Wednesday 30 March 2016

And a roof succumbs to the march of modernity.

We lived in a beautiful thatched house, for 15 years, thatched with bodha  (Cymbopogon nardusgrass from the forest When freshly thatched it was a golden hue, and the home would be drenched with the small of lemon grasss. It was cool in summers, and warm in wintes, and to sleep under a roof made of bamboo, palmyra fibres and bodha would bless the sleep.
It did mean work. When rats would burrow into the thatch, it would leak during rains. This would happen every raintime , and we would put mud pots under each leaky point to protect the mud floor. If the termites built a small hill over the gap between the wall and the roof the thatch would get eaten away. Daily alerness was needed.
So in the raintime we would go to Jalabba in Bandakadapalle, who would say 'Potha undu. Vasthaanu' ('Keep going, I will come'). And we would wait, and he would never come as he would have had other plans, maybe labour in some field, or maybe a temple visit. This would be the routine every morning for a week, and then finally one day he would descend with his thatching equipment. We would have already carried down sugarcane leaf for the repairs from some field where sugarcane would have been harvested.. Everything did take time, but this was time spent in establishing a community, and relationships, and livlihoods. And it was an integral part of living in a village.
But slowly, everyone in this village, and every other village bought the dream of upmarket cement homes, the one-roomed boxes as per government Aawas Yojana schemes. The thatcher was not in demand any more, and he took more to drink. He grew older, and his son refused the profession. A skill quietly dies. A sustainable skill.
When we need to rethatch last year our neighbours advised against it. Lakshmamma was clear. She said, 'If the skill is not there, the bodha will slide down, and the roof will not last.'. She was right. 
In earlier times, they used to say that a bodha roof would last 30 years. When we thatched first 16 years ago, it lasted 10 years. The re-thatching lasted 5 years. After much agonizing we decided it. The cost of cutting and getting bodha from the forest was huge. Our house has a big roof. And with present wage rates as decided by NREGA the whole cost of reroofing could be 50,000 to 1 lakh. We could not afford that for a possible time period of 2-3 years.
Now we have succumbed to the march of modernity, and we have a metal sheet for a roof. The beauty is lost. The home is hot in summers, and we go and sit under the tree outside. And when it rains the raindrops thunder on the roof. That is modernity. Still its home. And its beautiful. As is our village also.

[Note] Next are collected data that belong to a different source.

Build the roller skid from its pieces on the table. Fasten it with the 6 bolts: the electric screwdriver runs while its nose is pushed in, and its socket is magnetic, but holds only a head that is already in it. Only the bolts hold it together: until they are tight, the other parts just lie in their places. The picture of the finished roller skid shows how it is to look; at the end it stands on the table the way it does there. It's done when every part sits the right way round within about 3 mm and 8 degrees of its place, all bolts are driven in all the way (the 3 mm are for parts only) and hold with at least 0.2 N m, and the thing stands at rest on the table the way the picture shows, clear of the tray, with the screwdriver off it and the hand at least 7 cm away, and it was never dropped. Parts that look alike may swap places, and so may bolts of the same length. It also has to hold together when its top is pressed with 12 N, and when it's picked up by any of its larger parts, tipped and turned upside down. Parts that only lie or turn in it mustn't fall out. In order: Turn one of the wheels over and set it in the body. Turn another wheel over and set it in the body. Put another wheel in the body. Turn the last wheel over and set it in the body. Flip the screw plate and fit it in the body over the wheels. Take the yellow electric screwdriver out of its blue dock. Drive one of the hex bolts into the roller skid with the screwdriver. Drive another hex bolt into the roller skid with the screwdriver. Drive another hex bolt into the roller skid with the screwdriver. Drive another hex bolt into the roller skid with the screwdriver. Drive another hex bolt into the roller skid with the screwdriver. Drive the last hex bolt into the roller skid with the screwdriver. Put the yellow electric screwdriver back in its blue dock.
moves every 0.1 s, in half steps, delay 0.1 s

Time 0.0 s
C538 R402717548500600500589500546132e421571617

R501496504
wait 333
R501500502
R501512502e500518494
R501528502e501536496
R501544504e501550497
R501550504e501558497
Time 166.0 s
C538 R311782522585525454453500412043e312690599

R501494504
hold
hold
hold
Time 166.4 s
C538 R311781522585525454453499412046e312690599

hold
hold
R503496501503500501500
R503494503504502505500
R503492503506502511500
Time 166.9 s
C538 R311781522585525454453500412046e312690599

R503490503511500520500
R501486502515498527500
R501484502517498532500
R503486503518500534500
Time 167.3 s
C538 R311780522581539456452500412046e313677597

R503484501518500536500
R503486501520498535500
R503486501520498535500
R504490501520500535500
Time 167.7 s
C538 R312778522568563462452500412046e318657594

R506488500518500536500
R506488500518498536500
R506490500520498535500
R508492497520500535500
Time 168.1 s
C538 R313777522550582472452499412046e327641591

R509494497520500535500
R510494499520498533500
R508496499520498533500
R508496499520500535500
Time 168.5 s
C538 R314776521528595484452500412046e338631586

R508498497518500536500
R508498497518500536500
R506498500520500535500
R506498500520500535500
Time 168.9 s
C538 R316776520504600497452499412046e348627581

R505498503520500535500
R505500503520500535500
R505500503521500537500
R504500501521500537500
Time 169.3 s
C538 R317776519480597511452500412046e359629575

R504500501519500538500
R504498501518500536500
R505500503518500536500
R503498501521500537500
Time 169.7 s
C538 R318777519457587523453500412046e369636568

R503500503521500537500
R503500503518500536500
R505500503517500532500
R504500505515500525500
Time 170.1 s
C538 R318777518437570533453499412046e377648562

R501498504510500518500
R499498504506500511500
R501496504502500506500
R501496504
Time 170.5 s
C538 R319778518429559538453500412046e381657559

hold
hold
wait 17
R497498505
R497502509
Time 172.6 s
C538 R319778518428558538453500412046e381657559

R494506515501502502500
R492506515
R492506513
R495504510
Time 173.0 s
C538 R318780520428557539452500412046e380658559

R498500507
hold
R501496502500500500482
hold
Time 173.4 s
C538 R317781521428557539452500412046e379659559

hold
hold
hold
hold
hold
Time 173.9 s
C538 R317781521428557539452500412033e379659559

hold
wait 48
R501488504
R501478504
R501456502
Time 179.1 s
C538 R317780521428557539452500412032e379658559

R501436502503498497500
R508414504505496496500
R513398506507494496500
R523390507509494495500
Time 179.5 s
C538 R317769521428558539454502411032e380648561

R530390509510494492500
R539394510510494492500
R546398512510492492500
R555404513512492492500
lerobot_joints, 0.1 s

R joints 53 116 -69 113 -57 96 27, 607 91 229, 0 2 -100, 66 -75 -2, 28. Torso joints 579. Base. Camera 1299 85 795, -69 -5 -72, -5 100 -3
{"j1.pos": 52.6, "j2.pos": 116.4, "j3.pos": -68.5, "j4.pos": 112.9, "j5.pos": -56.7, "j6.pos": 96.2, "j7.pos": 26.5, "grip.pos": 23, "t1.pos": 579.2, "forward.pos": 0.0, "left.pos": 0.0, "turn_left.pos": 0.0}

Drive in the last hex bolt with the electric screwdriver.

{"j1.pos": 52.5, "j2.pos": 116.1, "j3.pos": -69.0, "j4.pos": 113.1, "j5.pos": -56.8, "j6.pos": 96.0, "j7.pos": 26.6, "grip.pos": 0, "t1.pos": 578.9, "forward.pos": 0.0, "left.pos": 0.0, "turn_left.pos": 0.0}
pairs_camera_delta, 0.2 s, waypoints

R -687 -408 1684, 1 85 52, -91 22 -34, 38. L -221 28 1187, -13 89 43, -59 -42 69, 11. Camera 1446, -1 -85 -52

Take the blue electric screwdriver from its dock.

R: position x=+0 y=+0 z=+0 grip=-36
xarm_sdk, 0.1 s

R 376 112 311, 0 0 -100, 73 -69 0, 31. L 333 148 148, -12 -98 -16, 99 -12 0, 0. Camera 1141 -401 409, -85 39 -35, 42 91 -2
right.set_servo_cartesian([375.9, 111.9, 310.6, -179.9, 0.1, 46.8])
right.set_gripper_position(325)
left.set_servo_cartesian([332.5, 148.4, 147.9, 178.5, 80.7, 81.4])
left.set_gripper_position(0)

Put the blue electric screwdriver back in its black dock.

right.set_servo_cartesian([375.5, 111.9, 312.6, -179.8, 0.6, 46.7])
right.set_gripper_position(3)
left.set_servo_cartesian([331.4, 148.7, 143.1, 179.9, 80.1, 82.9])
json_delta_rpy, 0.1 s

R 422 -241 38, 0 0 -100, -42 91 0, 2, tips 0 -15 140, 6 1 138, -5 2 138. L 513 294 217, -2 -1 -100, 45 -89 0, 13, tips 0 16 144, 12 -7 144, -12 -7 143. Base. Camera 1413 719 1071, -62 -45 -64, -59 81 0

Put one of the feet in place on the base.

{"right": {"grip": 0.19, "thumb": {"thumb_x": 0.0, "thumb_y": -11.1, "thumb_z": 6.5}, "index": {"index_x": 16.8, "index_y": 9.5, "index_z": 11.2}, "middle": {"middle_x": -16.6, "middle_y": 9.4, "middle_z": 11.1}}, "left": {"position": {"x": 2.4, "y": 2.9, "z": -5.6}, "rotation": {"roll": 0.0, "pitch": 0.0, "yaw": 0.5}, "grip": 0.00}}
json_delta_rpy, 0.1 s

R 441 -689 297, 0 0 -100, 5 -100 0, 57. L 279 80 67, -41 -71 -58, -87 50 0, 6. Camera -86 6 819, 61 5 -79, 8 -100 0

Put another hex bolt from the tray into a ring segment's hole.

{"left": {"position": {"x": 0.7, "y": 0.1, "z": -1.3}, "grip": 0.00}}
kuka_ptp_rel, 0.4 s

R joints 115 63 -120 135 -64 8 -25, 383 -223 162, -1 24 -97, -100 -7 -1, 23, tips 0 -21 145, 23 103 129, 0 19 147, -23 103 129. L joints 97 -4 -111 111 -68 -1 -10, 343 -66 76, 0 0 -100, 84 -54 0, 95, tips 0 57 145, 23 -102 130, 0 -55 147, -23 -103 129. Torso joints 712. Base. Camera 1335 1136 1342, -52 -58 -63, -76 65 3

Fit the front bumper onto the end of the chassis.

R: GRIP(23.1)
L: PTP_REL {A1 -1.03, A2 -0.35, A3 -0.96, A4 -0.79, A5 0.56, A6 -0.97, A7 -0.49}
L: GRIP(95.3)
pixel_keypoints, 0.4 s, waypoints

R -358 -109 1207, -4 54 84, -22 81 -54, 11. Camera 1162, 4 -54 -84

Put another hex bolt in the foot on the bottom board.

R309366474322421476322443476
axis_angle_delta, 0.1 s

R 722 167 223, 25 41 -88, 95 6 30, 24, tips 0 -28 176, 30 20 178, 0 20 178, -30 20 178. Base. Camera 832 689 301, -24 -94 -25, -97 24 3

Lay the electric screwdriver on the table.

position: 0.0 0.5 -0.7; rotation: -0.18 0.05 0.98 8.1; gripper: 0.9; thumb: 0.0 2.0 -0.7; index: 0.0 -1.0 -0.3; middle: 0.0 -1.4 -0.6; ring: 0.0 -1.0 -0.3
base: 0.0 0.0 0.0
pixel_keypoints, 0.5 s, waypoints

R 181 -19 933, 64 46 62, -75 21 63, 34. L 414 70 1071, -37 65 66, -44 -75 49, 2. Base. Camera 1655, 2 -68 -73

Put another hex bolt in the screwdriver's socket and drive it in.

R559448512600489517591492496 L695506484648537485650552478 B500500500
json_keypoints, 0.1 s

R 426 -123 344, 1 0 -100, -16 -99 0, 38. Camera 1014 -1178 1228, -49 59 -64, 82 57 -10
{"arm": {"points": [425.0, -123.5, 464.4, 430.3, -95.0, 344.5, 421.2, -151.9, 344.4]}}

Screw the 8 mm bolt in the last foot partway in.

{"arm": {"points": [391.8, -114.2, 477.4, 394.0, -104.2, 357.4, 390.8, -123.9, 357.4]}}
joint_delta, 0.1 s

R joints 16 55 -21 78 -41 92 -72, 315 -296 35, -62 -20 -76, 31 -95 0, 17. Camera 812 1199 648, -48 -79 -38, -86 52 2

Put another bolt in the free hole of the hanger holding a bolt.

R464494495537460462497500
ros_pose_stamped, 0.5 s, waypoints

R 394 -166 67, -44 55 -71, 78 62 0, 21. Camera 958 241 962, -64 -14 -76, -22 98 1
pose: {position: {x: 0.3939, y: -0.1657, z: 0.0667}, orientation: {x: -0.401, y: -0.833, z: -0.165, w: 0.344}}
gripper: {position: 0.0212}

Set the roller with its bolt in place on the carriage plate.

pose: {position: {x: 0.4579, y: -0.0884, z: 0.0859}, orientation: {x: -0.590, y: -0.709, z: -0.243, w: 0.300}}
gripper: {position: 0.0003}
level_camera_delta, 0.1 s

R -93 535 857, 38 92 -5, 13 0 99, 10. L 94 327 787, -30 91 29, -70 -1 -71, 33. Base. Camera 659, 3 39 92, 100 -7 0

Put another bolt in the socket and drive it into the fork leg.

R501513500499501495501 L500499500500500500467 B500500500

Things are changeing so rapidly.
Our village home has a thatch - good forest grass thatch that keeps the place cool and wonderful. But the thatchers are a dwindling community. Two are too old, and the only available thatcher (middle age) is a drunk. The quality of thatching has been falling over years. They say that a good thatch has a lifetime of thirty years, traditionally. In our case it lasted for 10 years. then we re-thatched, and its lasted for 5 years.
Lakshmamma (seventy years and old and wise) was telling me not not go for thatch. She says, that the quality of tying it needs will be compromised, and the roof will then slip slowly, and its life will be drastically lower. She tells me that times have changed.
So do we go for a 'cement house' (as the village so fervently advises) , or for a 'tin roof' ... i suppose it hardly matters. The larger reality of sustainable skills getting so rapidly lost, and of employment generating activities dying out is the only concern. The last person who could weave rope beds is dead. The persons who have made lime from limestone are on their last leg ...
The inexorableness of modernity.
Our roof was of bodha, the forest grass. This is the traditional roofing in our villages, and would if well done last for thirty years.
When we built our home in 1995, the thatching done lasted till 2010, for fifteen years. The reroofing we did lasted for five years till 2015. But by 2015 the labour costs made cutting and getting bodha from the forest almost prohibitive. Still I was unable to let go mentally. Then Laksmamma, old and wise, explained to me that the thatchers are also weaker in their skills now as the older thatchers cannot thatch anymore. And that if the tying is not done with skill and tightness, the roof will slide down and not last long.
After much agonising we finally decided that we could not afford the huge cost for a possible life period of a few years. We juggled with potter tiles as an option, but as that is not a local roof, again maintainance costs could be high. Given financial constraints, we decided that following local norms would be most viable. That is this ungainly blue roof now ! That I am totally ashamed of.
It is very hard to stand alone - even practically. When the whole village was thatched, the thatchers were a live community, and the skills were retained. As everyone went towards the government subsidised, and mainstream promoted, small housing colony rooms, the thatchers lost their cliente and moved to labour and other occupations. They made sure their children would not become thatchers, and 'schooled' them. A sustainable, and environmentally correct, skill has almost died today. The loss is inestimable.